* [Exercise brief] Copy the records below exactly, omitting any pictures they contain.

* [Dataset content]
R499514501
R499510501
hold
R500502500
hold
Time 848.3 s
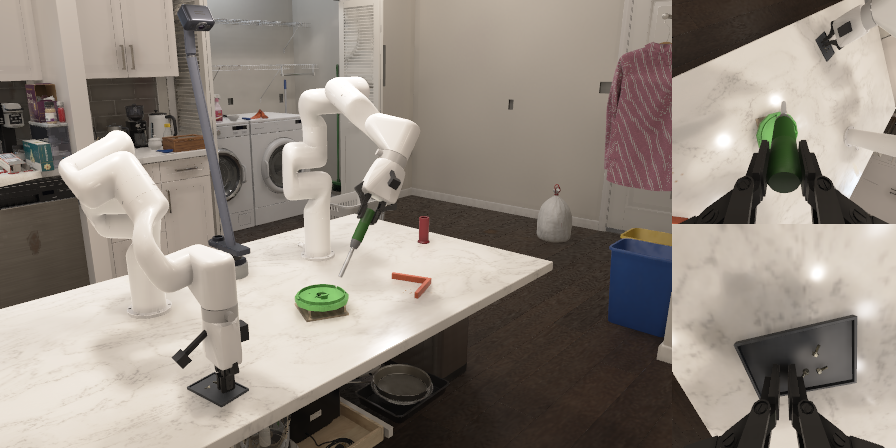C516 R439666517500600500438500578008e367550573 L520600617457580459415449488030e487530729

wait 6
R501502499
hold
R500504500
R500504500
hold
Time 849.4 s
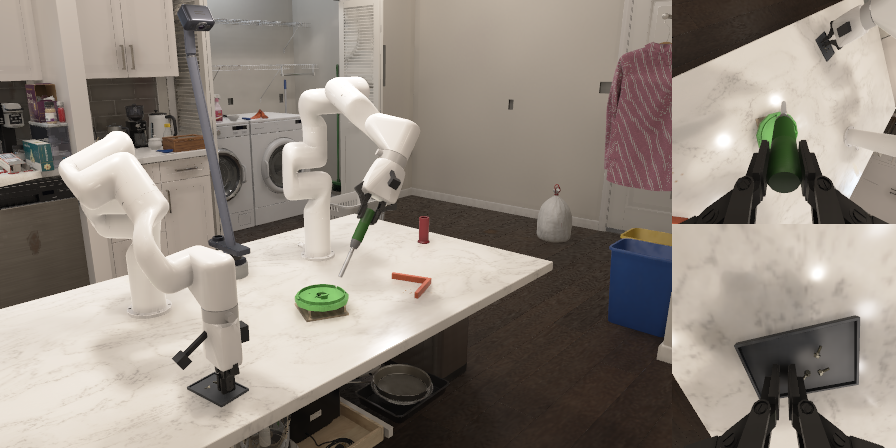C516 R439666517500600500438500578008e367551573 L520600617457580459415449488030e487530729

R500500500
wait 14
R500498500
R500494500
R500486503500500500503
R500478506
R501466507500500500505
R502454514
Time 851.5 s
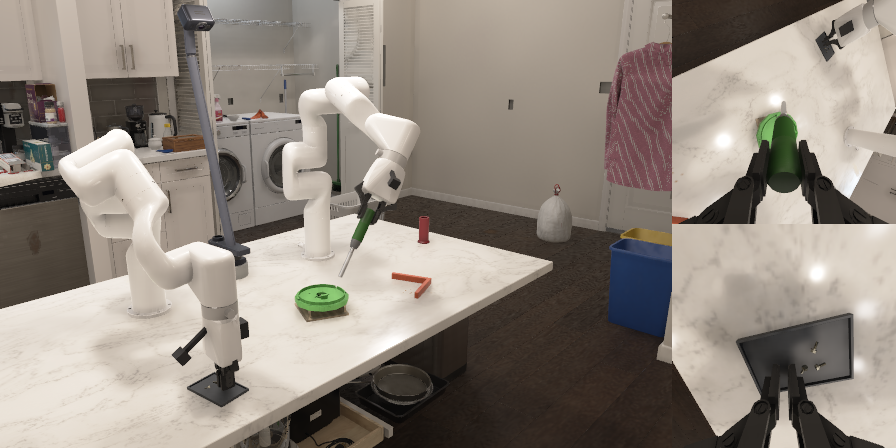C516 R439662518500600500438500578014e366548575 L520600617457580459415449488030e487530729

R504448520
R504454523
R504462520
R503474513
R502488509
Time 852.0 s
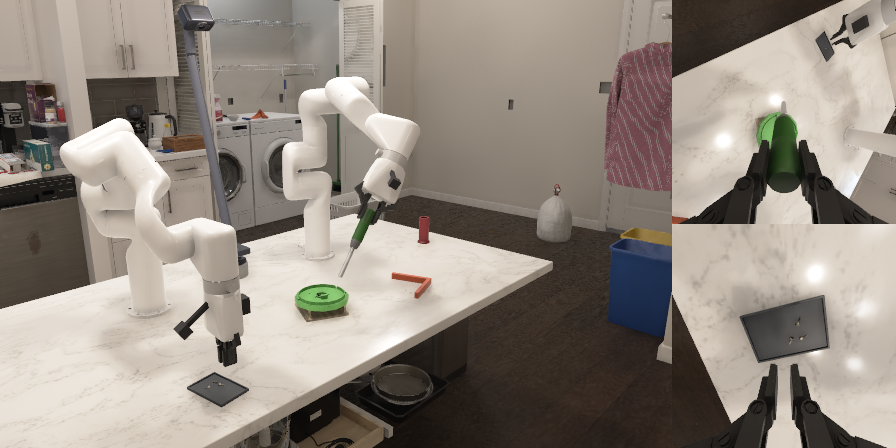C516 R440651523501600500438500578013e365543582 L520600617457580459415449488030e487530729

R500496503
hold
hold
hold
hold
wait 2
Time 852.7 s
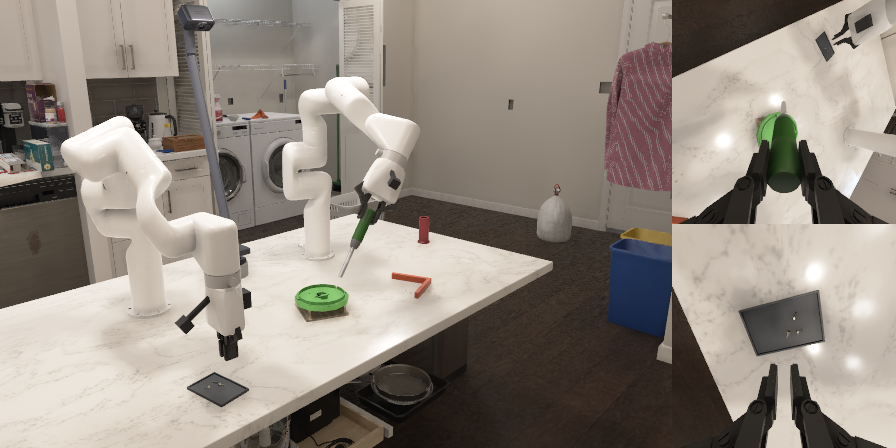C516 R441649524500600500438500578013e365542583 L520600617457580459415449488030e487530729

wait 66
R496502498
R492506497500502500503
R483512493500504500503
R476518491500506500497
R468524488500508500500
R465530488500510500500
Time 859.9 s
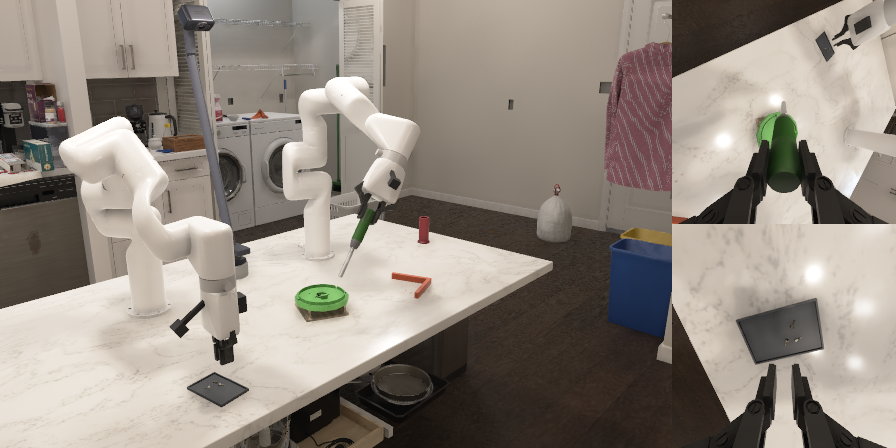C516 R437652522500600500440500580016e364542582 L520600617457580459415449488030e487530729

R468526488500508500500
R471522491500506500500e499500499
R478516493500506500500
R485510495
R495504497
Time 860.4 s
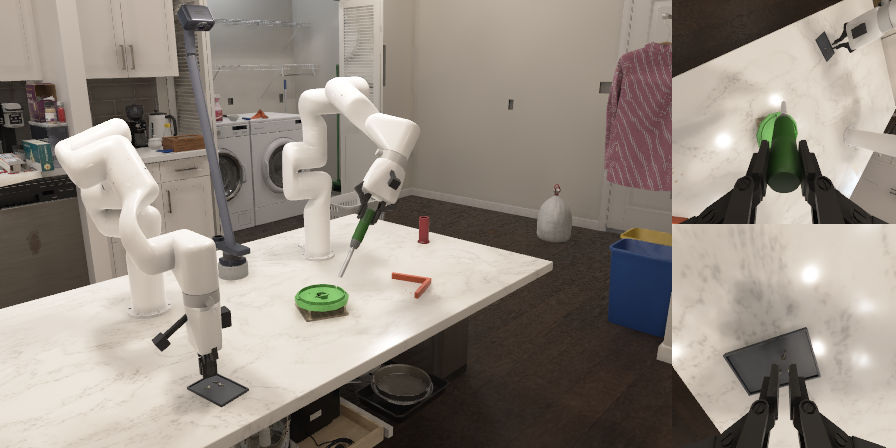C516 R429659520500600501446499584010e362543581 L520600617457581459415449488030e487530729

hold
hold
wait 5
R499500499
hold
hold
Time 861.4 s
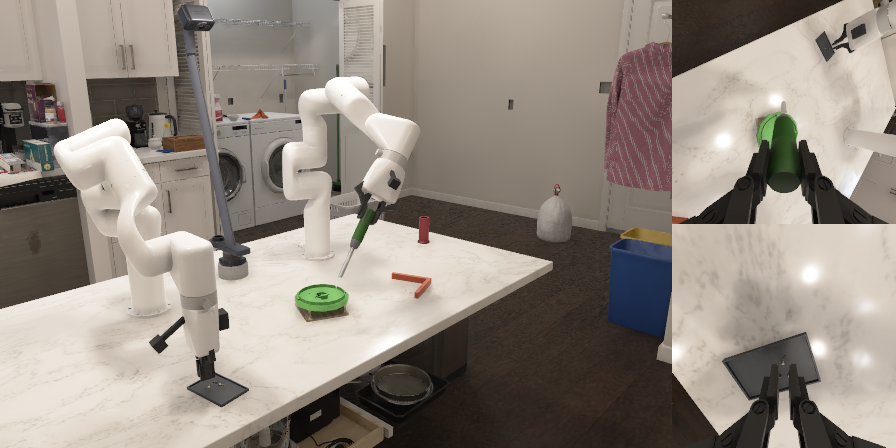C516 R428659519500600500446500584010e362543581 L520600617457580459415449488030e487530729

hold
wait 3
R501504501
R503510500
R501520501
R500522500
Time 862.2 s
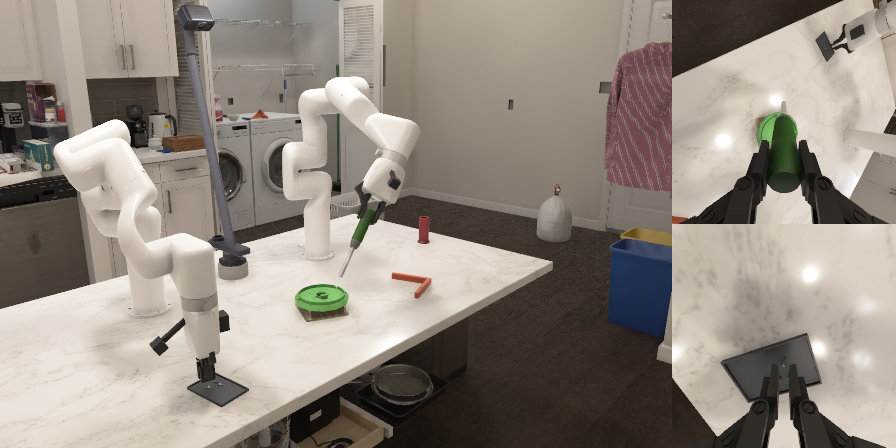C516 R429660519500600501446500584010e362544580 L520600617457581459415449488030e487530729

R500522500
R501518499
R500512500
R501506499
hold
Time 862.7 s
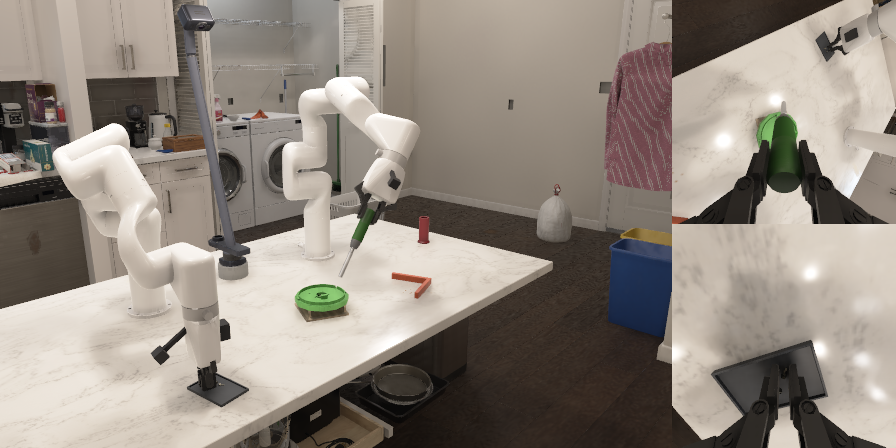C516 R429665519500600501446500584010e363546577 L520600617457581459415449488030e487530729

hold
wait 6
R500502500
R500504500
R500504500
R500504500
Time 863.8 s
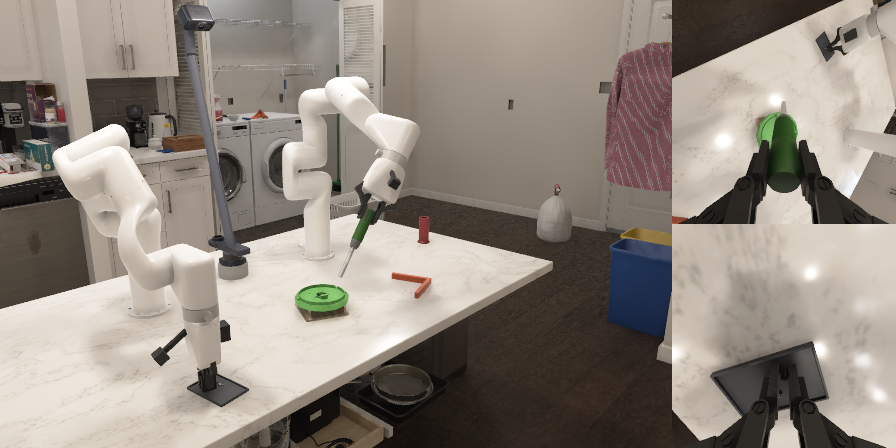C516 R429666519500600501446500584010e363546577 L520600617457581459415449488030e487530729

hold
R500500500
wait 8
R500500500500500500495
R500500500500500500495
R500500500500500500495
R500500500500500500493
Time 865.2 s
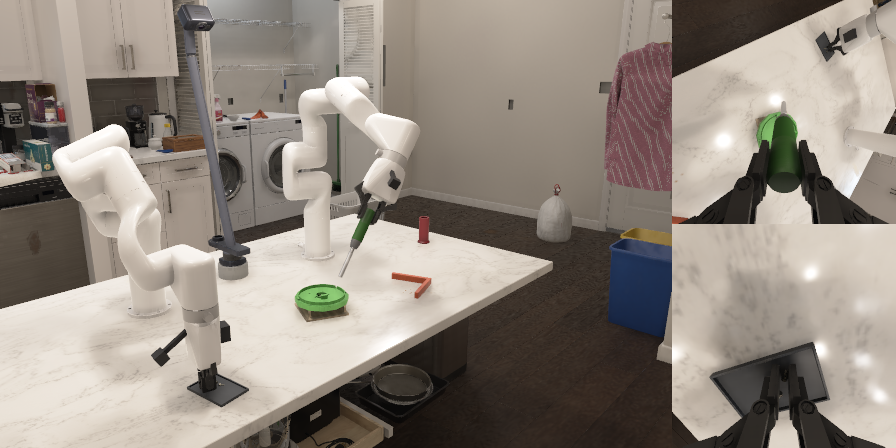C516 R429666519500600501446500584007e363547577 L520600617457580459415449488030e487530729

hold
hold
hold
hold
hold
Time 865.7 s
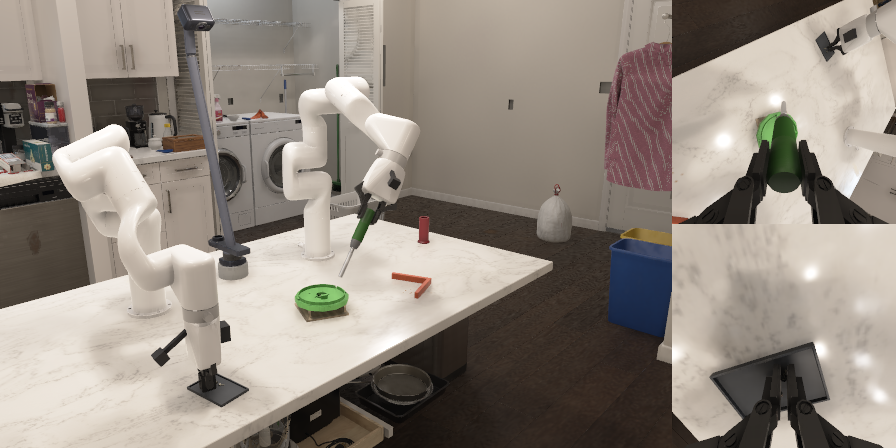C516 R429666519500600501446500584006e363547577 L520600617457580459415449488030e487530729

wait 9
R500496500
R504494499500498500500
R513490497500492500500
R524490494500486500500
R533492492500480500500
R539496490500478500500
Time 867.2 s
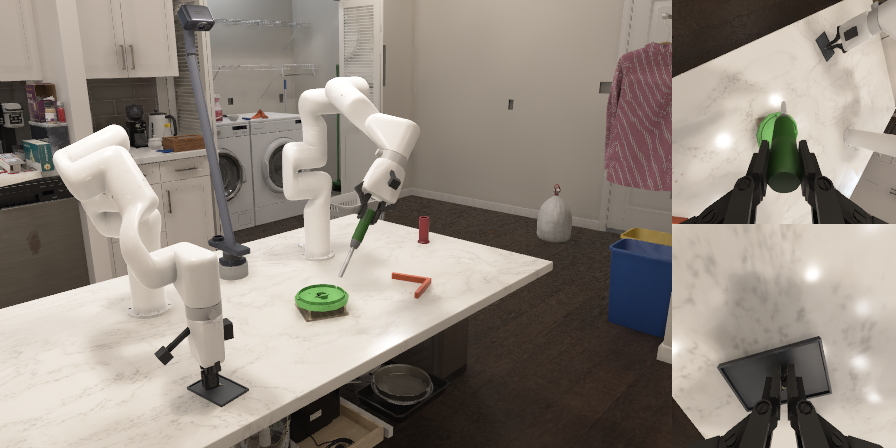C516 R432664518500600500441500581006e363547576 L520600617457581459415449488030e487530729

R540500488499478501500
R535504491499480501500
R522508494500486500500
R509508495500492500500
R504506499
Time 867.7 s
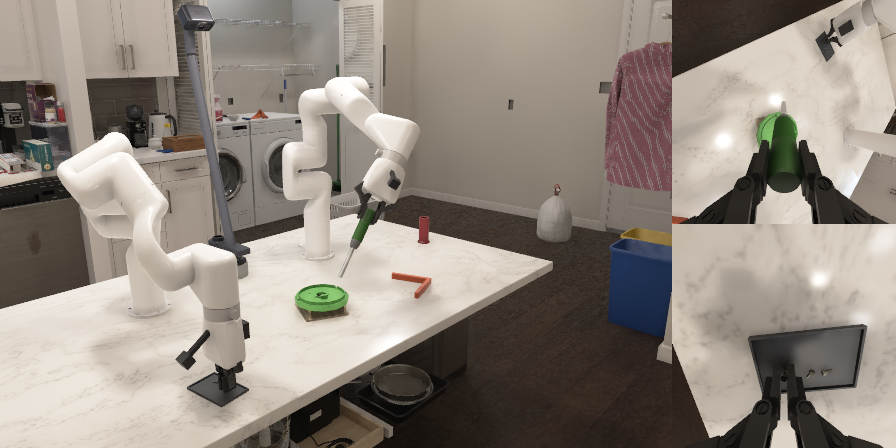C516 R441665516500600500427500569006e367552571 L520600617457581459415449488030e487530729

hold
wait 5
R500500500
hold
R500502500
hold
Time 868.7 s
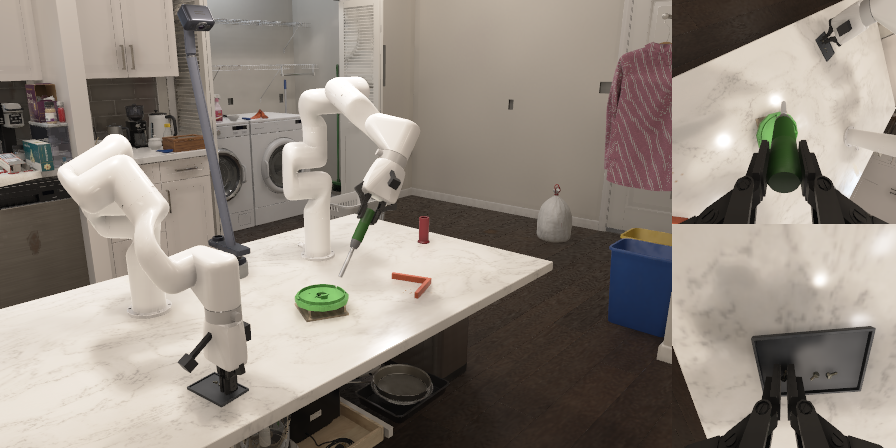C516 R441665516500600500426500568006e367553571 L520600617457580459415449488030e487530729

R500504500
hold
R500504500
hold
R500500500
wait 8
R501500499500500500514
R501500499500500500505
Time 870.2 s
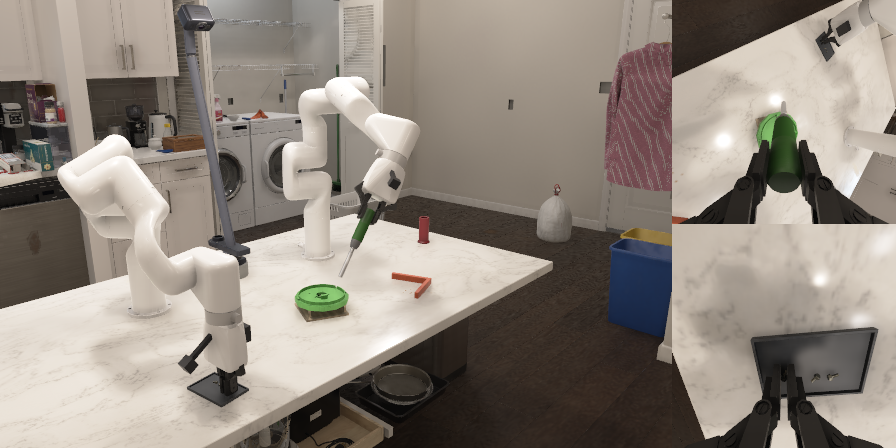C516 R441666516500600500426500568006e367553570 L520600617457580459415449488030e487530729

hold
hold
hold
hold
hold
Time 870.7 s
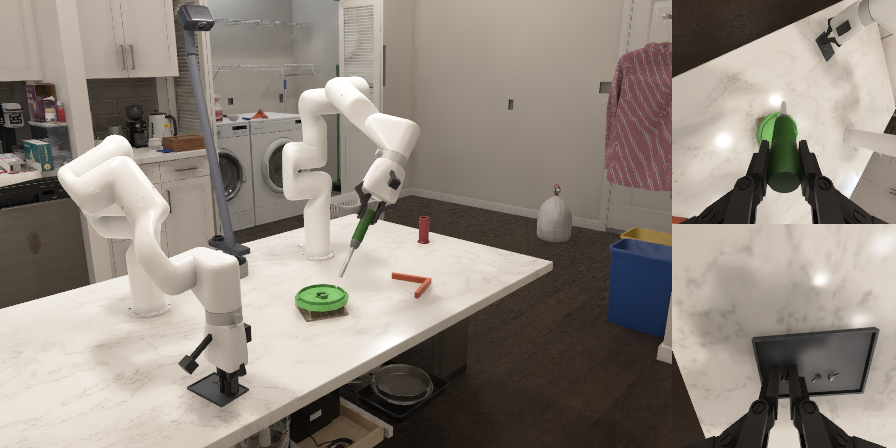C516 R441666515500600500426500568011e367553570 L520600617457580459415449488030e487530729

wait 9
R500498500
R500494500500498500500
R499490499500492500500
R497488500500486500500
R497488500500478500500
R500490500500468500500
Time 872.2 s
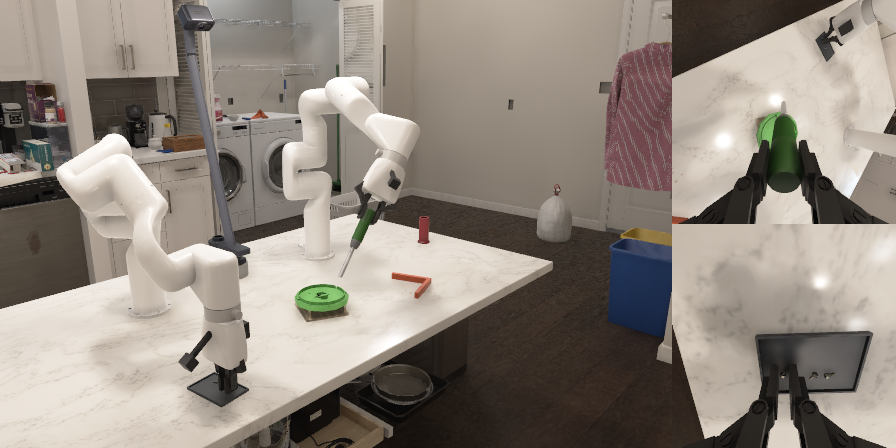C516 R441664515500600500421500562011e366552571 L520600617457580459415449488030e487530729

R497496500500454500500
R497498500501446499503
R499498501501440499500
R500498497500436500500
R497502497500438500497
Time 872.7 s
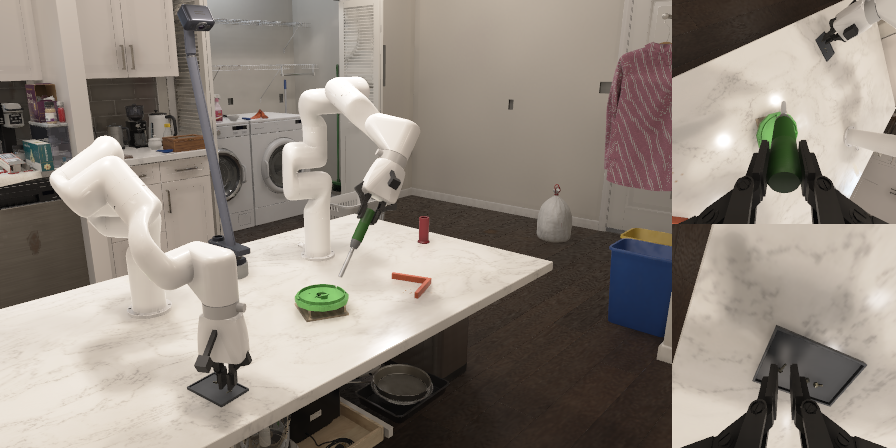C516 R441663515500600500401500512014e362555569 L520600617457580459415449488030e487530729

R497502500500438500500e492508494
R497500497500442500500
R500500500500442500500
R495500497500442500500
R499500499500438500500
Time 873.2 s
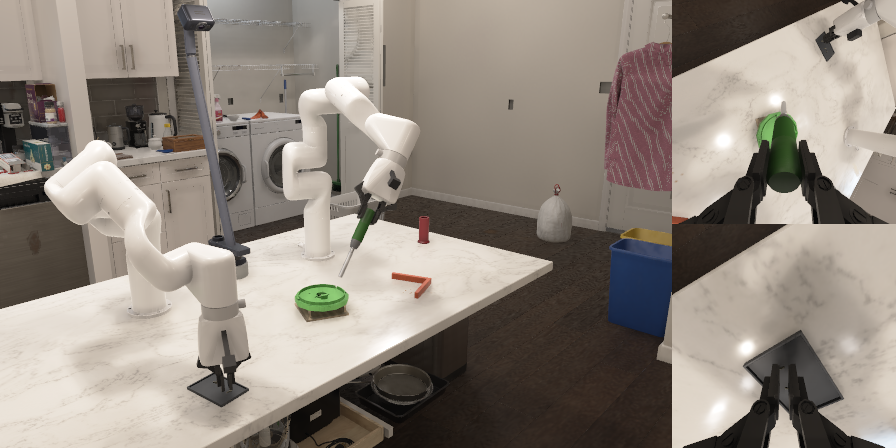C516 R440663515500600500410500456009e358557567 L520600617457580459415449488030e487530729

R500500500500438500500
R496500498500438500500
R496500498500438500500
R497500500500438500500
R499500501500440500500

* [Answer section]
R499514501
R499510501
hold
R500502500
hold
Time 848.3 s
C516 R439666517500600500438500578008e367550573 L520600617457580459415449488030e487530729

wait 6
R501502499
hold
R500504500
R500504500
hold
Time 849.4 s
C516 R439666517500600500438500578008e367551573 L520600617457580459415449488030e487530729

R500500500
wait 14
R500498500
R500494500
R500486503500500500503
R500478506
R501466507500500500505
R502454514
Time 851.5 s
C516 R439662518500600500438500578014e366548575 L520600617457580459415449488030e487530729

R504448520
R504454523
R504462520
R503474513
R502488509
Time 852.0 s
C516 R440651523501600500438500578013e365543582 L520600617457580459415449488030e487530729

R500496503
hold
hold
hold
hold
wait 2
Time 852.7 s
C516 R441649524500600500438500578013e365542583 L520600617457580459415449488030e487530729

wait 66
R496502498
R492506497500502500503
R483512493500504500503
R476518491500506500497
R468524488500508500500
R465530488500510500500
Time 859.9 s
C516 R437652522500600500440500580016e364542582 L520600617457580459415449488030e487530729

R468526488500508500500
R471522491500506500500e499500499
R478516493500506500500
R485510495
R495504497
Time 860.4 s
C516 R429659520500600501446499584010e362543581 L520600617457581459415449488030e487530729

hold
hold
wait 5
R499500499
hold
hold
Time 861.4 s
C516 R428659519500600500446500584010e362543581 L520600617457580459415449488030e487530729

hold
wait 3
R501504501
R503510500
R501520501
R500522500
Time 862.2 s
C516 R429660519500600501446500584010e362544580 L520600617457581459415449488030e487530729

R500522500
R501518499
R500512500
R501506499
hold
Time 862.7 s
C516 R429665519500600501446500584010e363546577 L520600617457581459415449488030e487530729

hold
wait 6
R500502500
R500504500
R500504500
R500504500
Time 863.8 s
C516 R429666519500600501446500584010e363546577 L520600617457581459415449488030e487530729

hold
R500500500
wait 8
R500500500500500500495
R500500500500500500495
R500500500500500500495
R500500500500500500493
Time 865.2 s
C516 R429666519500600501446500584007e363547577 L520600617457580459415449488030e487530729

hold
hold
hold
hold
hold
Time 865.7 s
C516 R429666519500600501446500584006e363547577 L520600617457580459415449488030e487530729

wait 9
R500496500
R504494499500498500500
R513490497500492500500
R524490494500486500500
R533492492500480500500
R539496490500478500500
Time 867.2 s
C516 R432664518500600500441500581006e363547576 L520600617457581459415449488030e487530729

R540500488499478501500
R535504491499480501500
R522508494500486500500
R509508495500492500500
R504506499
Time 867.7 s
C516 R441665516500600500427500569006e367552571 L520600617457581459415449488030e487530729

hold
wait 5
R500500500
hold
R500502500
hold
Time 868.7 s
C516 R441665516500600500426500568006e367553571 L520600617457580459415449488030e487530729

R500504500
hold
R500504500
hold
R500500500
wait 8
R501500499500500500514
R501500499500500500505
Time 870.2 s
C516 R441666516500600500426500568006e367553570 L520600617457580459415449488030e487530729

hold
hold
hold
hold
hold
Time 870.7 s
C516 R441666515500600500426500568011e367553570 L520600617457580459415449488030e487530729

wait 9
R500498500
R500494500500498500500
R499490499500492500500
R497488500500486500500
R497488500500478500500
R500490500500468500500
Time 872.2 s
C516 R441664515500600500421500562011e366552571 L520600617457580459415449488030e487530729

R497496500500454500500
R497498500501446499503
R499498501501440499500
R500498497500436500500
R497502497500438500497
Time 872.7 s
C516 R441663515500600500401500512014e362555569 L520600617457580459415449488030e487530729

R497502500500438500500e492508494
R497500497500442500500
R500500500500442500500
R495500497500442500500
R499500499500438500500
Time 873.2 s
C516 R440663515500600500410500456009e358557567 L520600617457580459415449488030e487530729

R500500500500438500500
R496500498500438500500
R496500498500438500500
R497500500500438500500
R499500501500440500500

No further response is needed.